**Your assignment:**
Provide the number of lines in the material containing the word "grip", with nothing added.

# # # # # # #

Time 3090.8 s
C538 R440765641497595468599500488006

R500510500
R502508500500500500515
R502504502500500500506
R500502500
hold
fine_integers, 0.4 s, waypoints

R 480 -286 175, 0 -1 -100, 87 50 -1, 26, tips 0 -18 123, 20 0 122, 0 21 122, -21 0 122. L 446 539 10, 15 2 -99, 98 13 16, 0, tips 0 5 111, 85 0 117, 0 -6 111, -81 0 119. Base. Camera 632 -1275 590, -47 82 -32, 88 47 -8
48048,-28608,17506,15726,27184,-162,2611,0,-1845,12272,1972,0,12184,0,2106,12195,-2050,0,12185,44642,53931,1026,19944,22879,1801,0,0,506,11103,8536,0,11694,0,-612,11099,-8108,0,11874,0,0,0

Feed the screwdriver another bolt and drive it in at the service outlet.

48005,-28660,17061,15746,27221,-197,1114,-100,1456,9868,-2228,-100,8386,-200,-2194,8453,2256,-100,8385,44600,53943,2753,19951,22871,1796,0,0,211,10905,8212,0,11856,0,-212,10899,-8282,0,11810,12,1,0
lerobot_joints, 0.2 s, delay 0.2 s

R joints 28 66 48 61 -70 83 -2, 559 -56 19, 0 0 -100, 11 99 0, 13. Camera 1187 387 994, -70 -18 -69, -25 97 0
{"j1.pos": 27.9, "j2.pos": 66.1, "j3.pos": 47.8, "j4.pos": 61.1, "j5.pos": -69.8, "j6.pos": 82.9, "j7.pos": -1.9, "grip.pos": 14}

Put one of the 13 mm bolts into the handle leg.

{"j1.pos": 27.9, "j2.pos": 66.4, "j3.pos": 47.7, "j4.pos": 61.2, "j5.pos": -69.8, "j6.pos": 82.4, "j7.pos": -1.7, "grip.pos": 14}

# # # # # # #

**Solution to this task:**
2